Checks-effects-interactions. This is a coding pattern, not a tool. The contract checks all conditions first, updates its own state next, and only then talks to other contracts. It blocks the famous reentrancy attack that drained 60 million dollars from The DAO in 2016.
How to protect yourself before signing
You cannot fix a smart contract from the outside. But you can avoid most painful errors with a short checklist.
- Read the contract on a block explorer. If the code is not verified, walk away.
- Check if the contract has been audited by a known firm. Audit reports are usually public.
- Test with a tiny amount first. Send 1 dollar worth of tokens before sending 1000.

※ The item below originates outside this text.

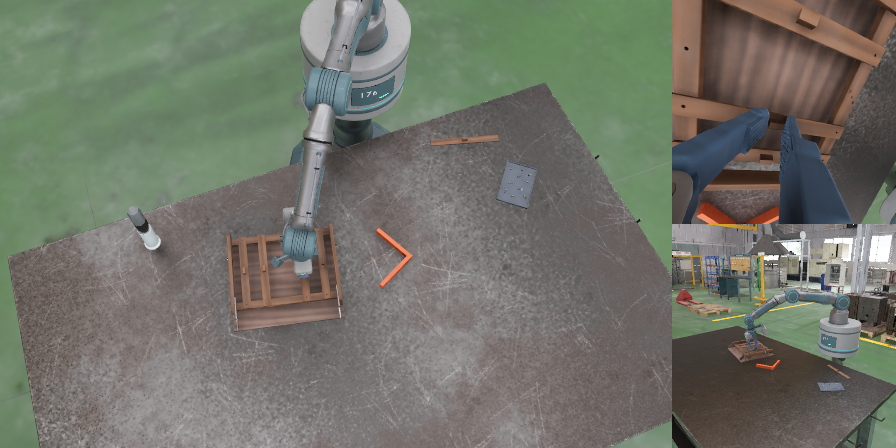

- Use a wallet that simulates the transaction before you sign. Most modern wallets show you the expected outcome.
- Never approve unlimited token spending unless you trust the contract fully.

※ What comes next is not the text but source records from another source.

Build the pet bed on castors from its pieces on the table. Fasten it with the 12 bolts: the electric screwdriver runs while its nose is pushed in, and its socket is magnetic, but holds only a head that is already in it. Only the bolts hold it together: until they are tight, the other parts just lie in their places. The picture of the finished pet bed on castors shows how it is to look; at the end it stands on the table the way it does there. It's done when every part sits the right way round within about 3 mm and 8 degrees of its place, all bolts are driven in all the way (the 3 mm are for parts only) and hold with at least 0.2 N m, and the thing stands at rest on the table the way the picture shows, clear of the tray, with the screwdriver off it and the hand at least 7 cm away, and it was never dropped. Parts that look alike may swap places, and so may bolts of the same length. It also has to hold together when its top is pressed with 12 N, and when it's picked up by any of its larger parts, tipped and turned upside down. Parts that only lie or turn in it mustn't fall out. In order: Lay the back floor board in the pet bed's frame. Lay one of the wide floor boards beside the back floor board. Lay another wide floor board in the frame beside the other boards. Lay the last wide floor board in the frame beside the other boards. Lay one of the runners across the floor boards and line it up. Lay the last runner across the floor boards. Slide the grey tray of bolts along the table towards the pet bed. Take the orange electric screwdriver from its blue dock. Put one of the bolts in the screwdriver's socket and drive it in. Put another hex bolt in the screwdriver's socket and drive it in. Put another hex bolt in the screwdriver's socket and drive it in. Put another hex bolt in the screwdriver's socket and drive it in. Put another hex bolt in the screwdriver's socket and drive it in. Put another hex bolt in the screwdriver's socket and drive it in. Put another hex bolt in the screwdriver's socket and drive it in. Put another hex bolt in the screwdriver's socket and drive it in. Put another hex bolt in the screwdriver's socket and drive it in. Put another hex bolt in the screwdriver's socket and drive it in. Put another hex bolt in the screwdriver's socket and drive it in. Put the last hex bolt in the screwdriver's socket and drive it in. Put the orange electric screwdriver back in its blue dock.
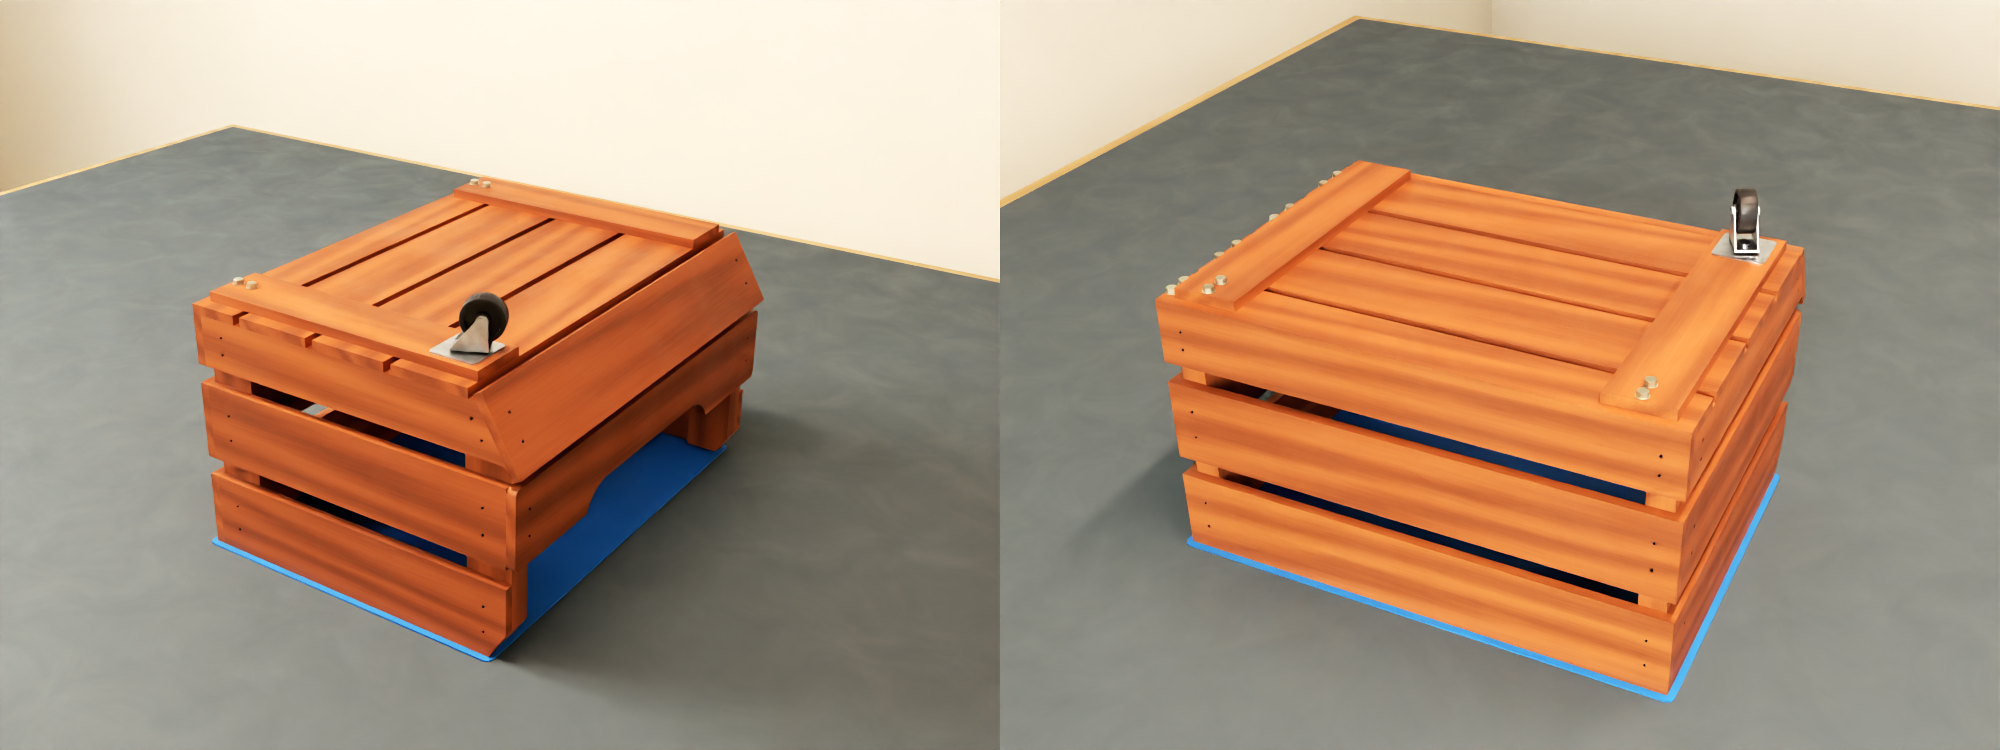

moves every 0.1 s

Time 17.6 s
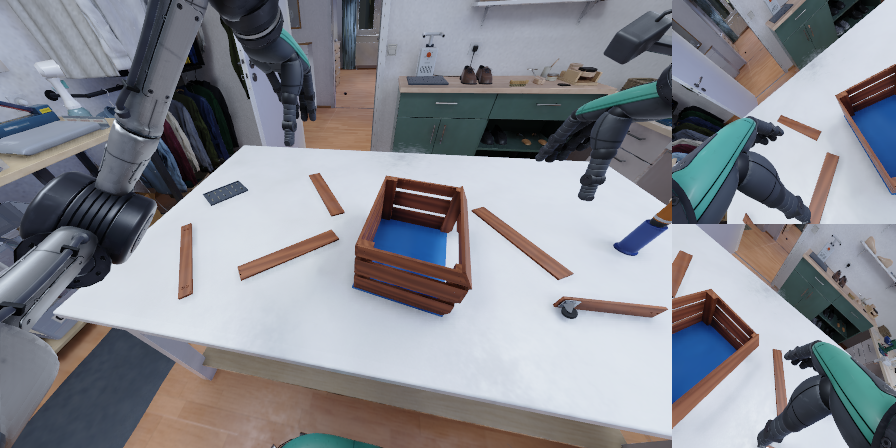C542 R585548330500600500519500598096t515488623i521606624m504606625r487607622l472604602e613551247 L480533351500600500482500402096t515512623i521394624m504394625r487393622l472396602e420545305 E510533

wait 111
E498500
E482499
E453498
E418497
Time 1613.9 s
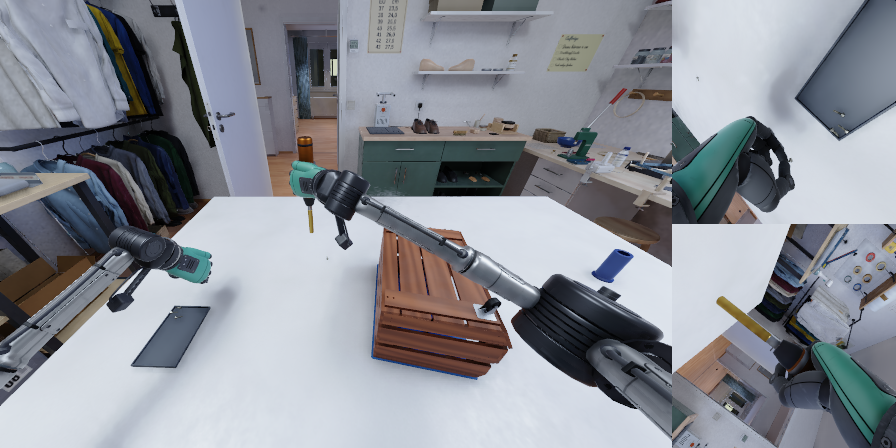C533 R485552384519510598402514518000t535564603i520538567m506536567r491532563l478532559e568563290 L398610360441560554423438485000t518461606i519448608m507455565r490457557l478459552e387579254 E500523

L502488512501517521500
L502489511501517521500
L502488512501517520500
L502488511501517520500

For deeper technical references on this topic, the official Ethereum documentation is the cleanest source. You can find it on the project's main site at ethereum.org.
The takeaway you need to remember
Smart contracts handle errors by reverting the whole transaction or by failing in ways that trap funds. Good contracts use require, revert, and assert correctly. Bad contracts skip checks and leak money. You stay safe by reading the code, testing small, and trusting only audited contracts. Blockchain technology is powerful but it does not forgive mistakes — yours or the developer's.
Frequently Asked Questions
- Do I get my gas back if a smart contract reverts?
- You get back the unused portion of your gas. The gas already spent on computation up to the point of failure is not refunded, because validators still did the work.
- What is the difference between require and assert in Solidity?
- require checks user inputs and conditions, refunding remaining gas on failure. assert is for impossible internal states and burns all remaining gas. Use require for normal validation, assert only for serious bugs.
- Can a failed smart contract transaction still cost me money?
- Yes. Even when a transaction reverts, you pay for the gas consumed before the failure. The token balance goes back to normal, but the gas fee is gone.
- What happens if a smart contract has no error handling?
- Without error handling, the contract may end up in a broken state where funds are stuck or stolen. This is why audits and patterns like checks-effects-interactions are essential.
- How can I tell if a smart contract is safe before using it?
- Check that the source code is verified on a block explorer, look for a public audit from a known firm, and test with a small amount first. Avoid contracts that ask for unlimited token approvals.